This article is excerpted from the book Linux Patch Management: Keeping Linux Systems Up to Date , published by Prentice Hall Professional, as part of the Bruce Perens' Open Source Series, in January, 2006. Copyright 2006 Pearson Education.

This is the second part of a two-part article. The first part was published yesterday.

Amount of data

Hard drives don't always have to be large. If you're only storing updates on a Linux patch management repository, all you need on a proxy server is room for the operating system and the package updates. With today's Linux distributions, that amounts to less than 10GB of data (even for SUSE Linux).

But this may grow quickly depending on your needs. As suggested earlier, if you have more than one type of system architecture, such as Intel 32-bit, 64-bit, PowerPC, and so on, data requirements can grow exponentially.

In addition, if you have more than one version of Linux that requires updates, you'll need to keep separate repositories for each. In other words, not only do you need separate repositories for any RHEL, SUSE, and Debian computers, you'll need separate repositories for RHEL 3, RHEL 4, SUSE 9.0, SUSE 9.1, SUSE 9.2, SUSE 9.3, SUSE 10.0, Fedora Core 1 through 5, and more.

Source packages

The size of your repositories could easily double if your users need access to the source code.

Source code is readily available because of the requirements of the GPL. This allows any developer to take the source code and modify it for their own needs. Developers can modify and redistribute GPL source code, as long as it is still released under the GPL.

But unless you're administering a network with Linux developers, you might think that you don't have to worry about Linux source packages. You don't have to be a developer to need Linux source code. Anyone who wants to customise the Linux kernel needs the source code. While some distributions make the source code available in a binary package, Red Hat releases its build of the kernel source code as a source RPM.

Linux drivers for many hardware components are still under development. Experimental drivers often work well. But to install many of these drivers, you need the kernel source code.

The need for source code is not limited to the kernel. Regular users can modify the source code of many GPL-licensed programs. All they need is the source code, and they can revise, compile, and rebuild the program of choice.

More than one repository

Even if all the Linux computers on your network run the same version of the same distribution using the same CPU, you may need more than one repository. As noted earlier, Fedora Core 4 includes configuration files for six different repositories. While most users don't need to access the Red Hat development, or repositories, you never know when one user might be so desperate for the latest features that he is willing to try a development version of his favourite program.

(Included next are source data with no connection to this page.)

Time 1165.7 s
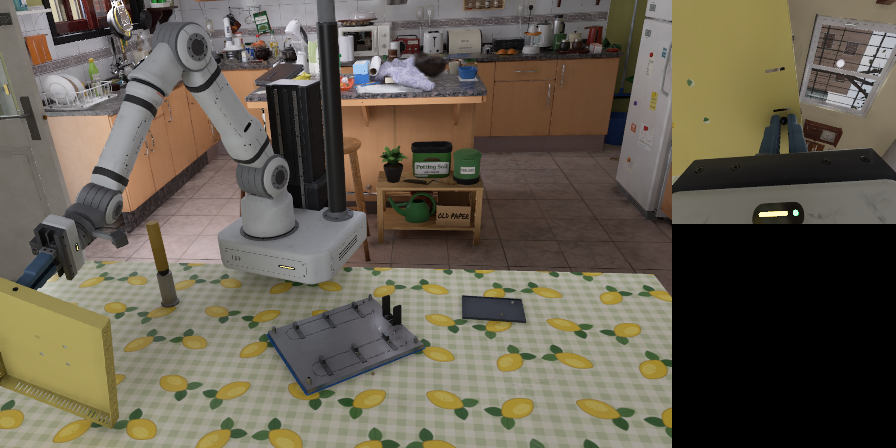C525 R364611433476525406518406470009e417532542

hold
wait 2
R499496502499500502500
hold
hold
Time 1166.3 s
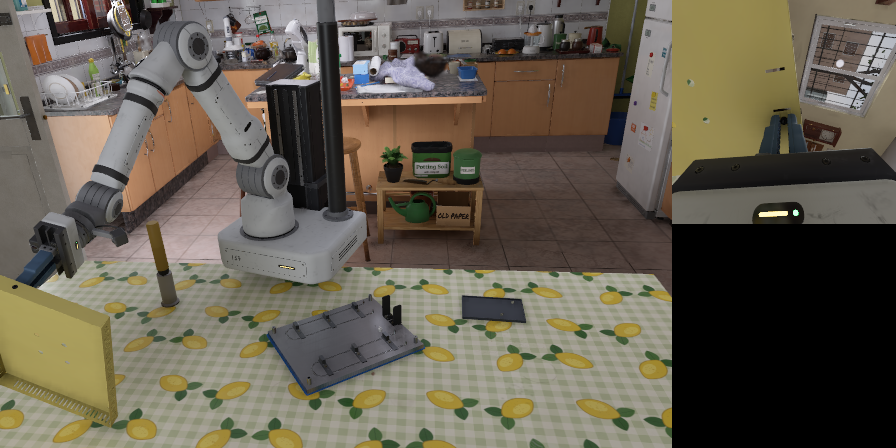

You might need separate repositories on a Linux patch management server for the following reasons:

  • Distribution brands; each distribution brand builds its packages differently and therefore maintains separate repositories.

  • Distribution versions; for example, if you have a reliable server on RHEL 2.1, you might not want to upgrade to RHEL 4, even though a subscription makes this possible. Red Hat has committed to support each of its enterprise distributions for at least five years, which means you might need to maintain local repositories for RHEL 2.1 through at least 2007.

  • Number of architectures; for each architecture where you have Linux installed on your network, you'll need a separate repository.

  • Source requirements; if some of your users are Linux developers, you might need to download source packages into a separate repository.

  • Development packages; if you're monitoring the progress of a program, you'll want access to the development packages so you can monitor improvements as they're made.

  • Testing packages; some groups make development packages available in a separate repository before declaring them stable and ready for a production environment.

  • Independent repositories; some developers keep independent repositories on their Web and FTP servers. Many are available for public use.

Keeping your repository updated

There are two basic methods you might use to keep a local repository up to date. Some distributions allow you to store download packages and their headers on a local computer. You can then share the directory with those download packages and point the other computers on your network to that local repository. Red Hat and SUSE make that possible in some cases with their Subscription systems.

Alternatively, you can synchronise your repositories with those available online. This is where the rsync command can help. (I detail how you can do this in later chapters).

Some administrators prefer to wait until updates are available in a more convenient format. For example, RHEL makes quarterly updates of its distributions available, which administrators can configure into a local repository using the techniques described in the last half of this book.

After you've determined how you'll keep your repositories up to date, automate the process so that it happens during off-peak hours. Remember, you might be downloading hundreds of megabytes of packages, so make sure that the download does not interfere with other scheduled work, such as:

  • Computing-intensive programs. For example, intensive database programs require so much in computer and network resources that they're often run while most users are not at work.

  • Administrative programs. Backups, log rotations, and more in Linux are often configured in scripts in the /etc/cron.daily directory.

  • Other downloads. Many Linux users download other distributions. It's best if you can limit large downloads by regular users at least to specific time periods.

  • Power outages. Some networks may limit available power due to costs, availability, or local conditions.